Check out Janggi (Korean Chess), our featured variant for December, 2024.
A while ago, I looked at 31 possible short range pieces. I have now expanded this research.
I have written a small C program which looks at all 16,777,215 possible leapers that move at most two squares. Some findings:
With some 16,452,080 non-colorbound pieces, if we replace the knight, bishop, and queen with a random non-colorbound short leaper, that gives us 4,453,099,898,116,838,912,000 which is, what, 4 hextillion possible variants, and that’s keeping the king, pawns, and rook.
OK, if that’s not enough possible variants, we can also add the ability for a given random piece to be able to be a rider in any direction it can leap (e.g. a fers-rider is our bishop; a wazir-rider is a rook, and a knight-rider is, well, a knightrider), where we randomly choose, from all the moves a given leaper has, for it to be able to ride in a random number of directions.
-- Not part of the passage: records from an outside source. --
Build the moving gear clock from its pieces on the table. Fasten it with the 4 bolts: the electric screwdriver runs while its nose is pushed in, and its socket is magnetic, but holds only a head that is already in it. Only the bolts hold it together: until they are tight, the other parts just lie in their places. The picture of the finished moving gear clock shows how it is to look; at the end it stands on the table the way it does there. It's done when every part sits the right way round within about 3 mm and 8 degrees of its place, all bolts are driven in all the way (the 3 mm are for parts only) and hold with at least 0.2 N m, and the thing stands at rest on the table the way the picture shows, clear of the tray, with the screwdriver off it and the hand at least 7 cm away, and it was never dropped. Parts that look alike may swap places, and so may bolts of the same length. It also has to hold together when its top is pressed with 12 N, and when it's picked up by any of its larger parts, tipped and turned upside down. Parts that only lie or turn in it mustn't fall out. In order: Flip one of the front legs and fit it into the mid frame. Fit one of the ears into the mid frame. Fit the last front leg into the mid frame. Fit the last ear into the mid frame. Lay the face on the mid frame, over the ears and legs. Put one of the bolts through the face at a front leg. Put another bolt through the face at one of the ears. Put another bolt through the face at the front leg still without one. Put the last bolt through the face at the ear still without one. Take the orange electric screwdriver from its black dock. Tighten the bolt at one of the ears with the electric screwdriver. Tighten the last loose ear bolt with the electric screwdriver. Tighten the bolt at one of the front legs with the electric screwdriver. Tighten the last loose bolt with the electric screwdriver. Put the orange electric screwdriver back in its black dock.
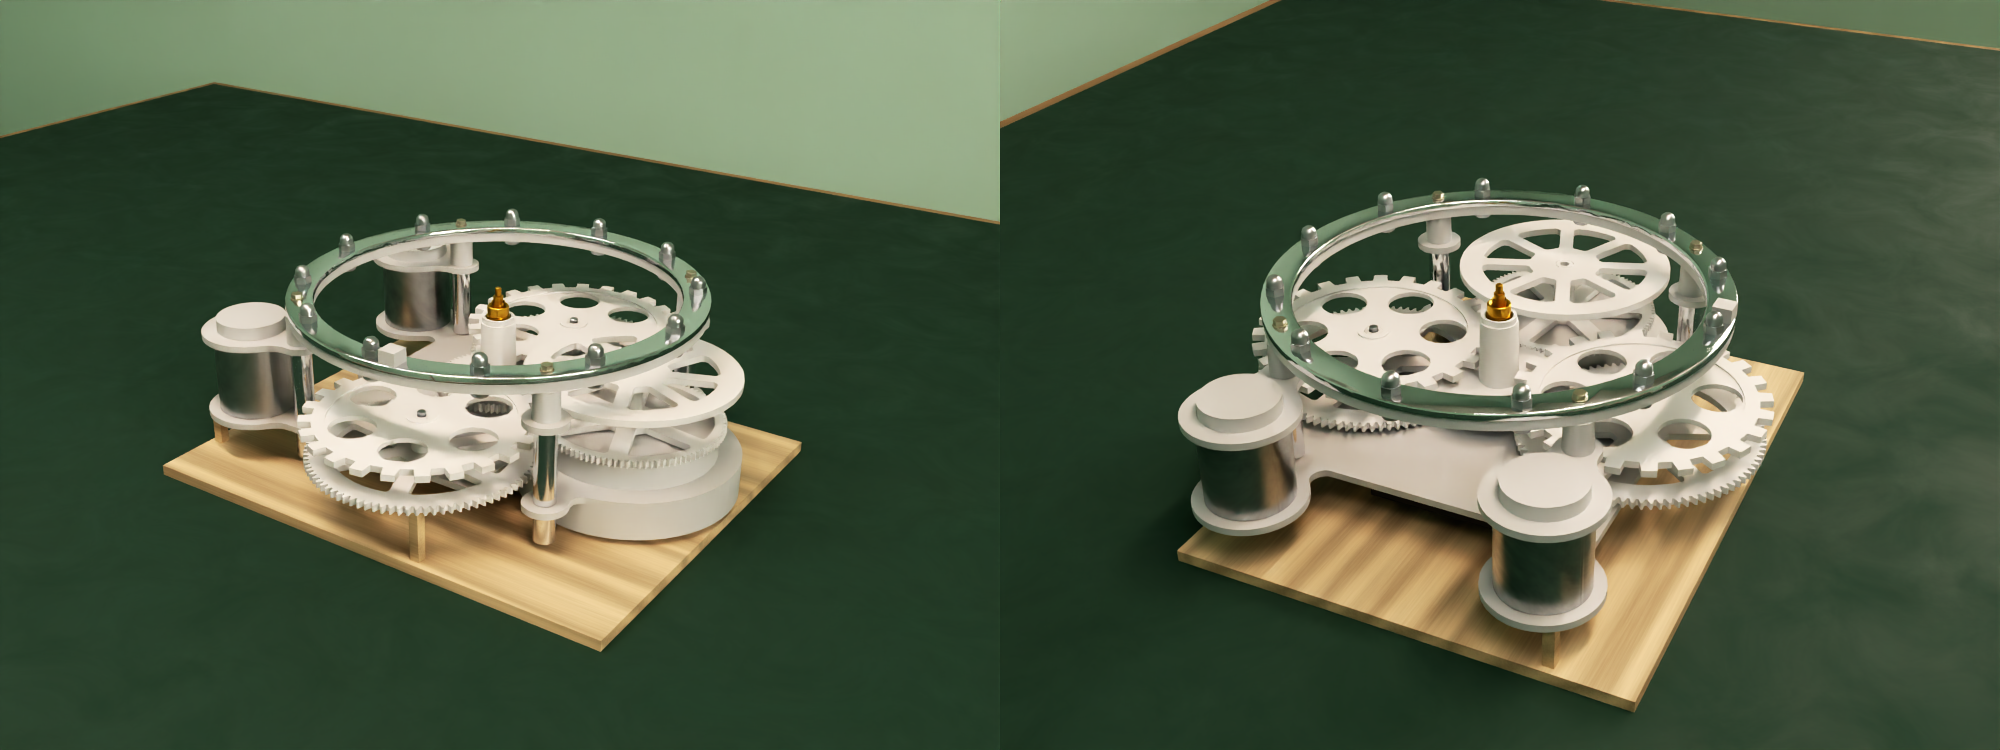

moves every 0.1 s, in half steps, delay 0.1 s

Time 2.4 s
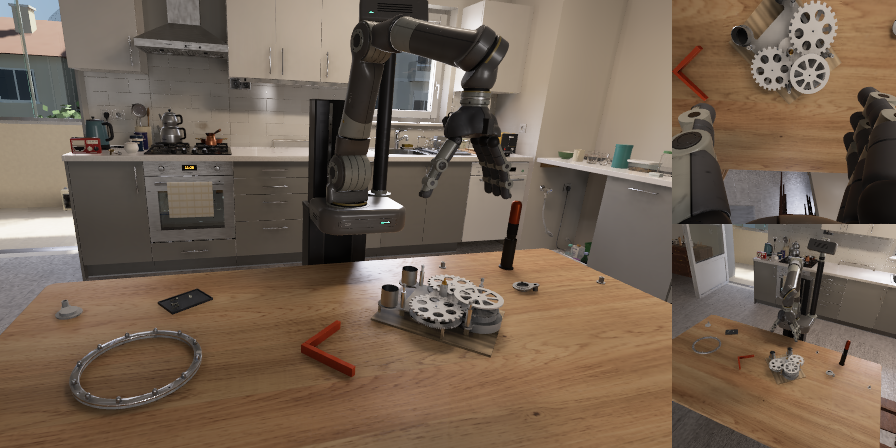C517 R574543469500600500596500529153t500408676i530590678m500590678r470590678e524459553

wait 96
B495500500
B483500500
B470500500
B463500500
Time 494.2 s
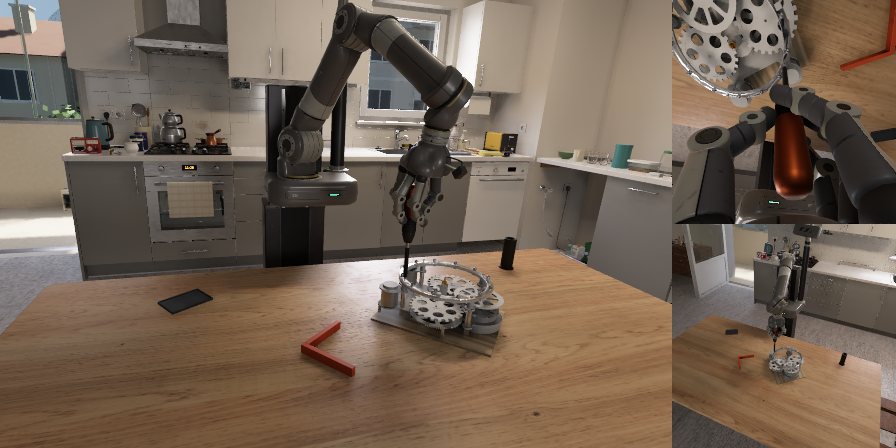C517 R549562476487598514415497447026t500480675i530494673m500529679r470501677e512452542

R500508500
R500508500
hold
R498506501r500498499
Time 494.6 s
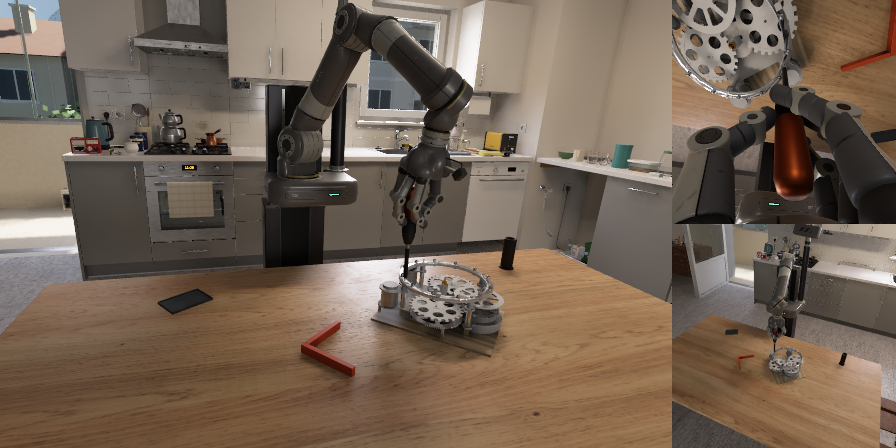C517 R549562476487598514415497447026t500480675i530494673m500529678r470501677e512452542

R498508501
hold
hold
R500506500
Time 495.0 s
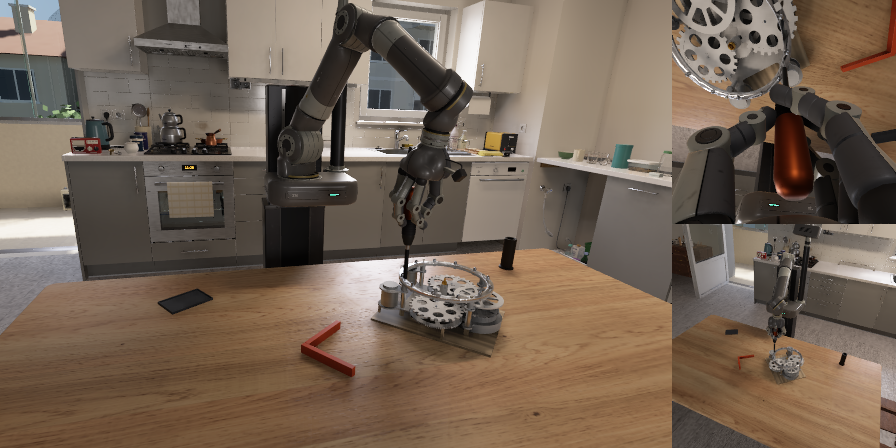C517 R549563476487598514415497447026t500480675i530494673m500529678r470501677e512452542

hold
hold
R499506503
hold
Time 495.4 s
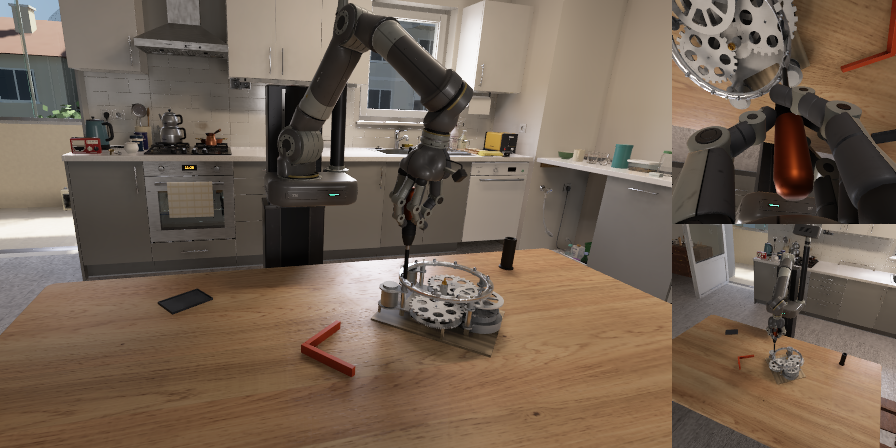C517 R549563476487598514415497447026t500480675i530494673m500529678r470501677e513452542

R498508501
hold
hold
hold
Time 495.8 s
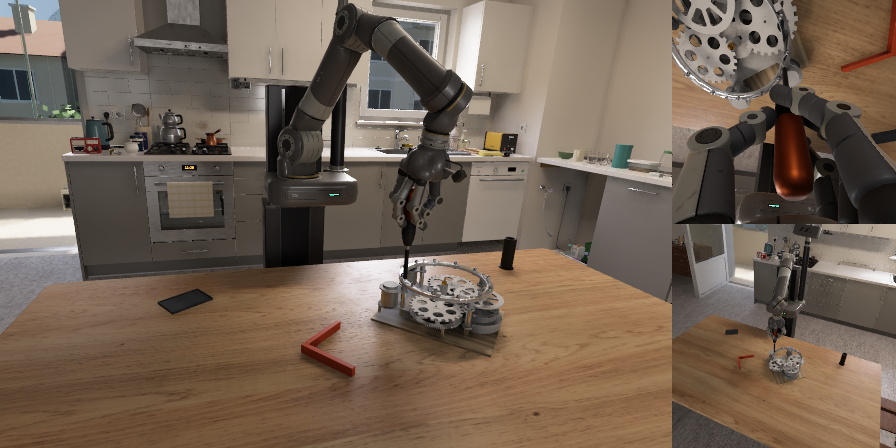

For example, if we look at the wazir, then randomly choose which directions it moves like a rook and which directions it can only move one square, we get 16 possible pieces. If we do this for all 16,452,080 non-colorbound short range pieces, we get some 282,232,643,280 possible pieces, just over 2 to the power of 38 (2^38 or 2 ** 38 in Python notation).
This means an 8x8 board with random non-colorbound pieces and using a standard chess set has some 6,344,961,231,517,063,209,074,884,200,517,463,972,290,560,000 possible variants (the pawns and kings can keep their moves), just over 2 to the power of 152.